On January 9, 1996, at 0914 hours Pacific standard time, a Partenavia, AF68TP Spartacus, N3116C, was destroyed after an uncontrolled descent into the Pacific ocean about 14 miles west-southwest of El Segundo, California. The pilot was presumed to have been fatally injured. According to a company search pilot, visual meteorological conditions prevailed at the accident area about 1.5 hours after the time of the accident. No flight plan was filed for the positioning flight which originated at Oxnard, California, on the morning of the accident for a flight to San Diego, California.

The aircraft departed Oxnard on a special VFR clearance. The tops of the clouds were reported to be about 1,200 feet msl. The aircraft transitioned southbound through the NAWS Point Mugu airspace. The Point Mugu radar approach control monitored the aircraft on radar for about 25 miles. The pilot was subsequently given a frequency change to SOCAL Tracon. There was no contact made with that facility. A search was initiated when the aircraft failed to arrive at the intended destination. A review of the recorded radar data revealed the aircraft was level at 1,800 feet msl and then climbed to about 2,000 feet msl, at which time it disappeared from radar.

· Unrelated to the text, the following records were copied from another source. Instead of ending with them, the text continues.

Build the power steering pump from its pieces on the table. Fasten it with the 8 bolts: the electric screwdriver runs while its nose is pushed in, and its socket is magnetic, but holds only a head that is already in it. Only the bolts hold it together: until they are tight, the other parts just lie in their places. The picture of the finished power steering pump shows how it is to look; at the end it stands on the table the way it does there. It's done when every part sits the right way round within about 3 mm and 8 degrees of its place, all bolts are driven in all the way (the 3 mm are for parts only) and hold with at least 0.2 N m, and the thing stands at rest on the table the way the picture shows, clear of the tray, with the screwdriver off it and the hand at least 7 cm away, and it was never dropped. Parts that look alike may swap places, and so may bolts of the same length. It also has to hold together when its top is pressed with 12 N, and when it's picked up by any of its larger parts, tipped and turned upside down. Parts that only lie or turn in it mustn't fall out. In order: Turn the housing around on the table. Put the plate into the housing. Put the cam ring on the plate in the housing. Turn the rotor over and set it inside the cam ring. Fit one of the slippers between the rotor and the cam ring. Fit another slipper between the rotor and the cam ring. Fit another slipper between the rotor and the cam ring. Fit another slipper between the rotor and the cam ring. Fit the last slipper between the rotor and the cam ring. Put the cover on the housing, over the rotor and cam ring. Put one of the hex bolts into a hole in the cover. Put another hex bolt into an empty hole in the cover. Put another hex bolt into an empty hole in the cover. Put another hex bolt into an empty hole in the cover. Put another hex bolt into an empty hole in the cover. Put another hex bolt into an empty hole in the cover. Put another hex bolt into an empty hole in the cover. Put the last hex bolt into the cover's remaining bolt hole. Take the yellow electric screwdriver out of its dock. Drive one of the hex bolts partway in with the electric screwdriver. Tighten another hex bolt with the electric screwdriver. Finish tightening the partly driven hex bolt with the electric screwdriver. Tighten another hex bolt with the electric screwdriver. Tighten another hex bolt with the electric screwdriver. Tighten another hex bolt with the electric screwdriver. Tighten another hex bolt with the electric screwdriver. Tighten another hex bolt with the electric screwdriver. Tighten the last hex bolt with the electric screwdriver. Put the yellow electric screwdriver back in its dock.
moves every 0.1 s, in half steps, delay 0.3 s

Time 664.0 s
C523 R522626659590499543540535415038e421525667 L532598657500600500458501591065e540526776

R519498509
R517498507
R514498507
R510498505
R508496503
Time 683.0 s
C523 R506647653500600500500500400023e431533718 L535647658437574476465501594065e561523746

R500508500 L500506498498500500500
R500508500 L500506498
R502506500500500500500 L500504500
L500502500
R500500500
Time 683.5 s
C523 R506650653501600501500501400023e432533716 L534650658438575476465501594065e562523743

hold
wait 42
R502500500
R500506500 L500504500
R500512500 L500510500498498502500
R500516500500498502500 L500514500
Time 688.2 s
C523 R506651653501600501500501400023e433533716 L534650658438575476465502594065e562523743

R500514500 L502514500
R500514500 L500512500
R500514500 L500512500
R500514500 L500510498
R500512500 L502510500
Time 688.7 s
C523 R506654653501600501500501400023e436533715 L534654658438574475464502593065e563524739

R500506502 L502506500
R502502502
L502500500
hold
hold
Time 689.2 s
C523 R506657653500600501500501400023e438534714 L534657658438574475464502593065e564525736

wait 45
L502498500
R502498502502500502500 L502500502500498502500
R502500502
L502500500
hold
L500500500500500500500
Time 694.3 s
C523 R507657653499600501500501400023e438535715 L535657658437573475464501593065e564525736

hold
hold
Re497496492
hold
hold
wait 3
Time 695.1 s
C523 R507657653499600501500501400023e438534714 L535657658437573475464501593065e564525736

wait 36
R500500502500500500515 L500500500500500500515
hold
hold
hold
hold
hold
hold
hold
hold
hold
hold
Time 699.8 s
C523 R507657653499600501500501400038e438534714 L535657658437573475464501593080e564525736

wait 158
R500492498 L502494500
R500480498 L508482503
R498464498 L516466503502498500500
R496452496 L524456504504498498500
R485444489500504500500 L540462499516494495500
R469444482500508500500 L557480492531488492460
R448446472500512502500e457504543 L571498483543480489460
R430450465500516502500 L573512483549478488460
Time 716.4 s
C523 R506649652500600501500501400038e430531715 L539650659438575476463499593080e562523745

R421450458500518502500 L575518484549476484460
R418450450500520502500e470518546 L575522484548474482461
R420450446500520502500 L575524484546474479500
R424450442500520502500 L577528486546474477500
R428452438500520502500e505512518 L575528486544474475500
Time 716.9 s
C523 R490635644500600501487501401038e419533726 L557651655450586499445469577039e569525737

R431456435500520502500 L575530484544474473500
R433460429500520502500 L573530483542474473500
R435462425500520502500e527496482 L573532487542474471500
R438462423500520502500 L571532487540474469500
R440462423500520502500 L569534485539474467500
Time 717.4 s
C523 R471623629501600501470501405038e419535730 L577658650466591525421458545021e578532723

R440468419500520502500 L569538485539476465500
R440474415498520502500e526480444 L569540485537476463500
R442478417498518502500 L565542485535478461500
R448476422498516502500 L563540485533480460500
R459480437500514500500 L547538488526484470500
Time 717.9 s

According to the operator, the ATP rated pilot had accumulated 8,963 total flight hours with over 1,000 hours in the airplane make and model. He had flown 32 hours in the past 30 days. On November 29,1995, he had successfully passed a first-class flight physical with no limitations.


The airplane had accumulated 4,540 total flight hours. The last annual inspection was conducted 25 hours prior to the accident on December 19, 1995.

The aircraft was equipped with a King KFC-150, autopilot system.


The Los Angeles International Airport (LAX) scheduled weather observation at 0950 hours reported 500 feet scattered, 25,000 feet scattered, visibility 1.5 miles with fog and haze, temperature and dew point 57 degrees Fahrenheit, wind 120 degrees at 3 knots, and the altimeter was 30.17 inHg of mercury.


The wreckage was not located. According to the U. S. Coast Guard (USCG), the water depth at the accident area was estimated to be between 2,700 and 3,000 feet deep.

The identification of the aircraft was made from personal baggage and items belonging to the pilot, as well as components and paperwork from the aircraft that were found floating and retrieved by the USCG, and the Los Angeles County Harbor Master.